Authored by Katabella Roberts via The Epoch Times,

Attorneys General in 24 states have asked the Supreme Court to block the federal government’s methane standards for the oil and gas sector, arguing the Environmental Protection Agency (EPA) overstepped its authority in issuing the final rule.

The EPA has said the new standards are part of efforts to sharply reduce emissions of methane and “other harmful air pollution from oil and natural gas operations.”

Led by the state of Oklahoma, attorneys general from states including Alabama, Florida, Indiana, Louisiana, and Virginia filed an emergency appeal to prevent the U.S. Environmental Protection Agency (EPA) from enforcing the rule that went into effect this year.

In their Aug. 27 filing, the states argued that while the federal government has the authority to set emissions limits, the rule outlines specific technologies, processes, and methods that the agency believes states must employ to achieve certain emission-reduction targets, among other requirements.
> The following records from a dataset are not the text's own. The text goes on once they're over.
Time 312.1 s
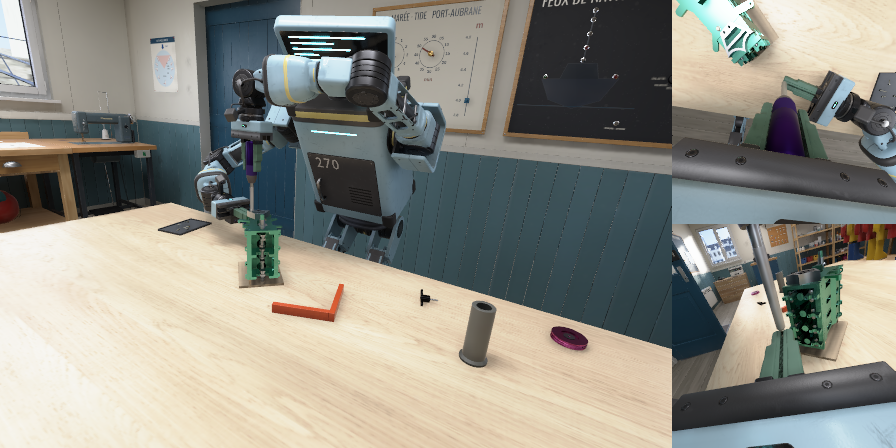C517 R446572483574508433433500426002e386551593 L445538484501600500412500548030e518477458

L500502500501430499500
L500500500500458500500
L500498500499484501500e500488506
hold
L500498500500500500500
The “EPA did not limit itself to its statutory role for existing sources and then leave it to the States to adopt appropriate standards of performance,” they said.

Furthermore the “rule’s ‘presumptive standards’ are onerous, imposing costs on the oil and gas industries that will—as even EPA admits—inevitably be passed onto consumers across the country,” the states wrote.
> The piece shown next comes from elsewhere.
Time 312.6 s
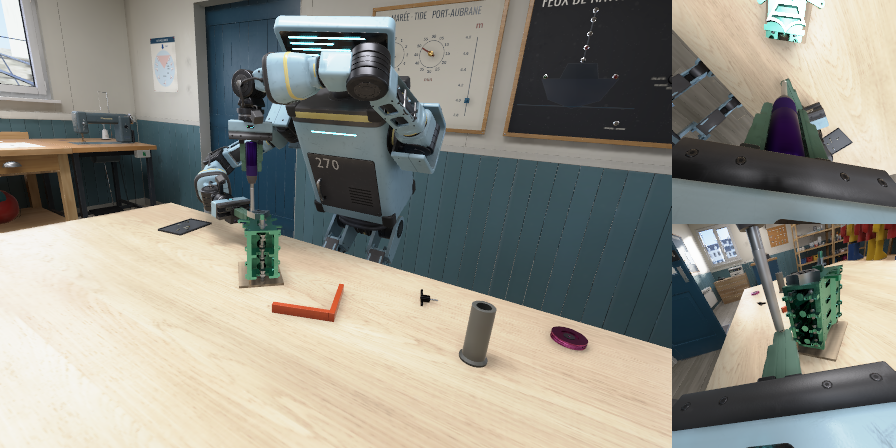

The EPA’s rule gives states, along with tribes that wish to regulate existing sources, two years to develop and submit their plans for reducing methane from existing sources.

The rule is aimed at reducing “methane and volatile organic compounds (VOCs) from new, modified, and reconstructed sources” and includes emissions guidelines for states to follow as they develop plans to limit methane emissions from existing sources, according to the agency.
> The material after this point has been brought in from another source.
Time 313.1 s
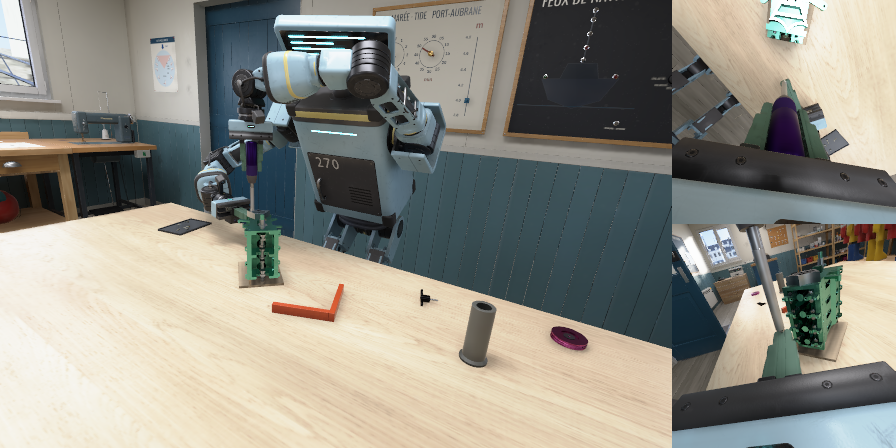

The standards include a two-year phase-in period for eliminating routine flaring of natural gas from new oil wells and a one-year phase-in of zero-emissions standards for new process controllers and pumps outside of Alaska.

In the filing, the attorneys general said the agency “understood that, for many States, designing such plans from scratch in a two-year period would be impossible, given the sheer number and diversity of wells involved.”

“States need more than two years to complete this daunting regulatory task, otherwise they risk ’submittal of an inadequately prepared plan that EPA would have to review and reject, leading to unnecessary use of already limited resources.'”

The attorneys general argued that enforcing the rule would also limit the authority of states to establish their own standards for regulating methane and VOC emissions from existing facilities.

“That harms the public interest in the cooperative-federalism regime in the Clean Air Act, generally, and Section 111(d), specifically,” the states argued.

According to the EPA, oil and natural gas operations are the largest industrial source of methane pollution in the United States, and describe methane is a “super pollutant.”

Reducing methane emissions is a “crucial addition to cutting carbon dioxide in slowing the rate of warming of Earth’s atmosphere,” the agency has said.

The EPA’s rules will cut methane emissions from oil and gas operations by nearly 80 percent through 2038 and avoid 16 million tons of smog-forming VOC emissions and 590,000 tons of air toxics, according to the agency.

Additionally, the agency estimates the rules will result in “net climate and ozone health benefits” of $97 to $98 billion dollars from 2024-2038, or the equivalent of $7.3 to $7.6 billion a year, after accounting for the costs of compliance and savings from recovered natural gas.

An appeals court in Washington in July denied a request by the states to put the new methane regulations on hold while their legal challenge plays out in court, prompting them to ask the nation’s highest court.

The Epoch Times has contacted an EPA spokesperson for comment.